Isaac takes a seat on a bench and watches for about half-an-hour. Alessa remains standing by a lamp post, glancing down the adjoining roads, into the windows of nearby structures, and at the rooftops that overlook the space. One of her hands hangs from her messenger bag by its thumb the whole time.
There is a commotion, the sound of shouting from the other side of the square, and Isaac starts off towards it. Alessa falls in behind him and releases her bag.
The two draw near to a butcher’s shop where a middle-aged man in an apron is waving a meat cleaver wildly in the direction of a smaller man in a vest. The two don’t notice their audience.

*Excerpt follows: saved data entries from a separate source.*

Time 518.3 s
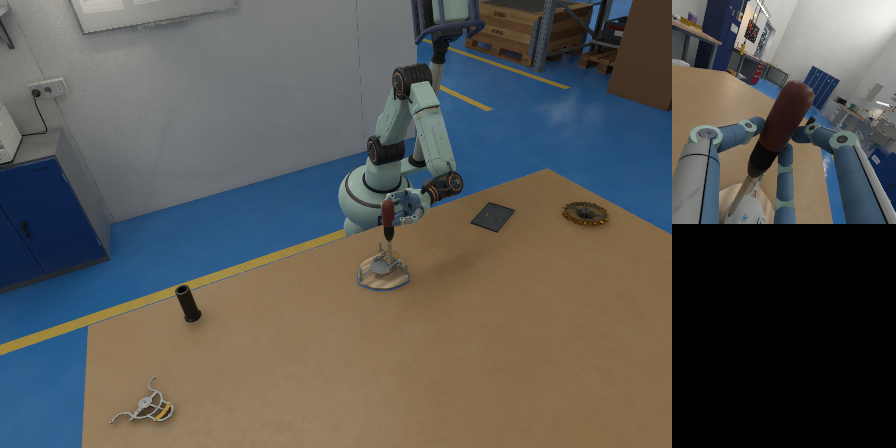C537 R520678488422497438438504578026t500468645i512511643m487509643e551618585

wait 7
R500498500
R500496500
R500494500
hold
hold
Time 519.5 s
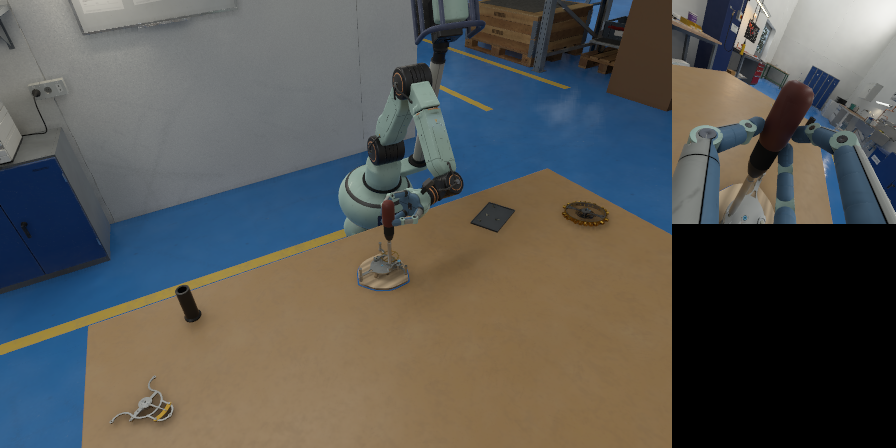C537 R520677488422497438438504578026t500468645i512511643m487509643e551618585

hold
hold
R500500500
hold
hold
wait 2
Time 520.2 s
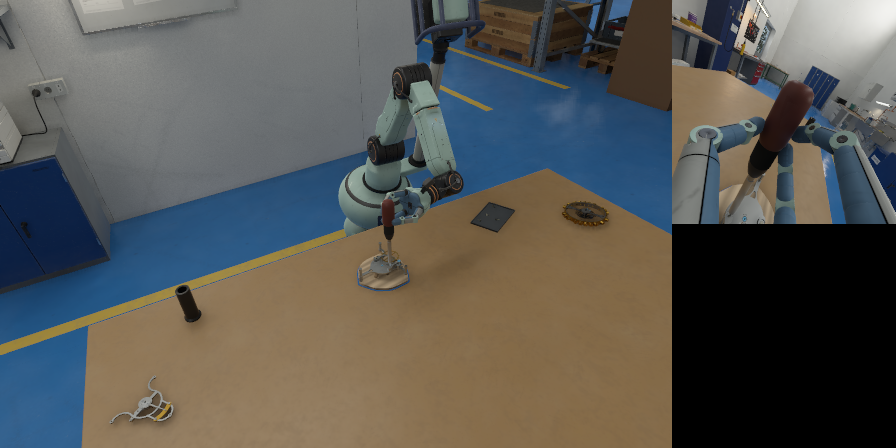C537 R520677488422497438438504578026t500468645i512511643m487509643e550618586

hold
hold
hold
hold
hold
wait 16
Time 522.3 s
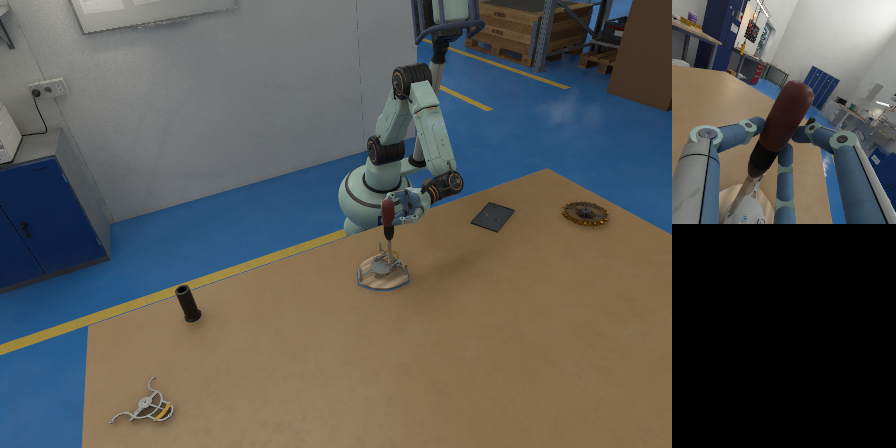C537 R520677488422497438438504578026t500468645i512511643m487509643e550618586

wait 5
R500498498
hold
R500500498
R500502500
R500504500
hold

Alessa leans over to Isaac and whispers, “Tax collector.” Isaac nods.
The butcher shouts, “I shouldn’t have to pay! What about the meat shortage and The Transit and what’s money even worth now, what with everything that’s happened?”
Isaac will comment, “The butcher’s right.”

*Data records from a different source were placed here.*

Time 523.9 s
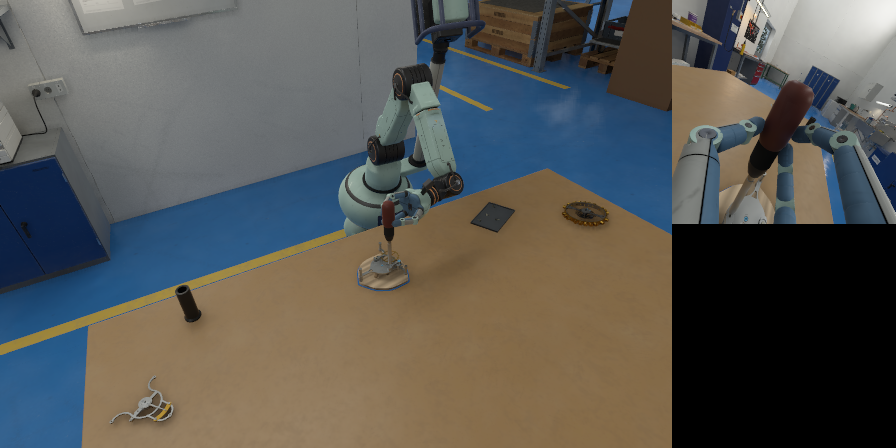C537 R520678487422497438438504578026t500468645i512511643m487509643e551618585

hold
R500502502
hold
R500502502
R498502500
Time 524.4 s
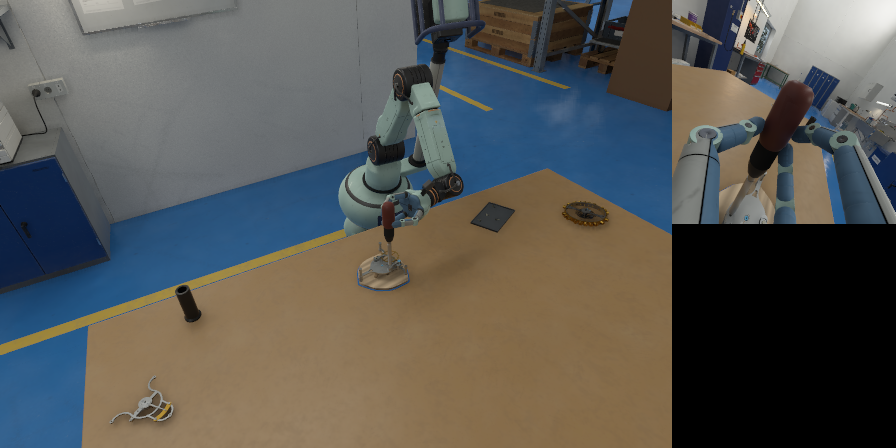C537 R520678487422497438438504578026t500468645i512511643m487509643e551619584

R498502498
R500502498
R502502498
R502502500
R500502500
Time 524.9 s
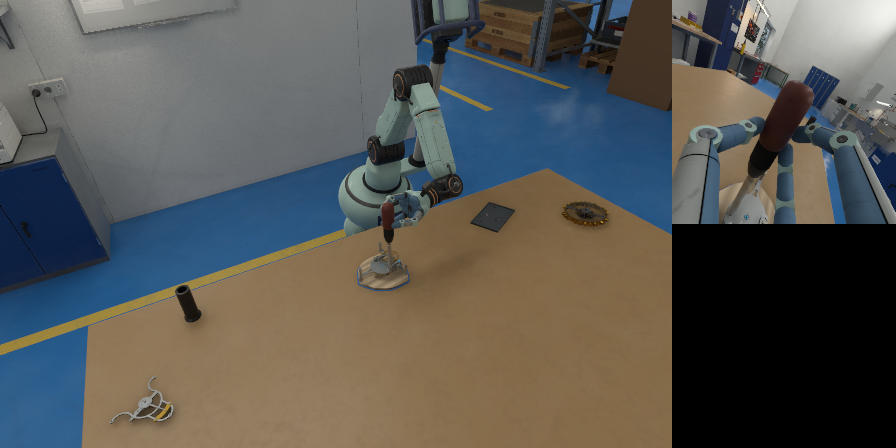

“The butcher is swinging a knife at a tax collector,” Alessa ripostes.
Isaac waits for a moment longer, takes a breath, then walks up to the storefront with Alessa in tow. The butcher doesn’t acknowledge him but the tax man turns.
“Sorry sir,” Isaac says, halting the argument. “I know him, he’s good for his taxes and his permits and all that. Just swing by tomorrow and it’ll be sorted out.”

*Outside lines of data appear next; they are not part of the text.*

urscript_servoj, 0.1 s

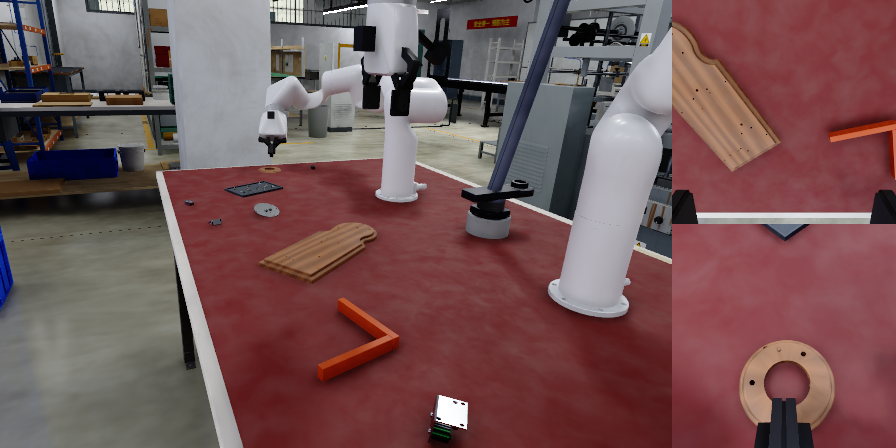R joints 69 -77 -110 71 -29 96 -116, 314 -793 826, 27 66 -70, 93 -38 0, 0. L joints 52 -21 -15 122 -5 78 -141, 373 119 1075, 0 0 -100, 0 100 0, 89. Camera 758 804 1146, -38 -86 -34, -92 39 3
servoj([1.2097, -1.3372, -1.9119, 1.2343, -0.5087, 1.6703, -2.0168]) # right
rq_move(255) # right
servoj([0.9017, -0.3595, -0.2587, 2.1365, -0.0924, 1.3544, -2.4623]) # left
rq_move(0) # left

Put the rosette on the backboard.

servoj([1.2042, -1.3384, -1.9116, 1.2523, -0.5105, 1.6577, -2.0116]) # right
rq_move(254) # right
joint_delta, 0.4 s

The butcher seems suspicious, but he is unwilling to contest the sheer confidence with which Isaac speaks. The official raises a brow then looks to the butcher, who mutters, “Uh, yeah. Won’t be any trouble, we’re old pals.”
The tax collector waits another moment, glances between Isaac, Alessa, and the butcher’s now slack-held cleaver, and then nods. “Alright, one more day can’t hurt. Be well then, I’ll see you in the morning Mister Flanagan.”
He takes his leave.
There is a moment’s pause, then the butcher sighs. “Alright, what’s the scam? I know you’re with the Blues, so what do you want from me?”
Isaac shrugs and says, simply, “We want to help.”
Before the butcher can ask another question, Alessa interjects, “How much do you owe?”
He pouts and leans back. Alessa glares at him and he crumples. Isaac puts a hand on her shoulder and offers a sympathetic frown, and she finds something else to glare at.
The butcher softens and mumbles, “A hundred and twenty dollars, after the fees. That’s enough to put me out for good.”
Isaac nods his understanding, though Alessa remains alert. The former says, “Okay, that’s not too bad. We can cover it for you. There’s just one condition.”
The butcher seems doubtful and a prideful shine reappears in his eye, but he still nods for Isaac to continue.
He does. “There’s a building on lower street, number fourteen. Swing by there tonight and ask them about business management. We’ve got an accountant who should be able to get you back on track and, if you hear him out, we’ll pay off your current debts in full.”
“That’s it? What if I don’t?” the butcher responds, chin raised.
Alessa offers a soft smile. “Then the tax man will come back, probably with a pair of soldiers in tow. Instead of paying your debts, you’ll get a black eye. Maybe worse.”
The butcher holds Alessa’s gaze. Isaac waits.
The butcher nods. “Sure. I’ll think about it.”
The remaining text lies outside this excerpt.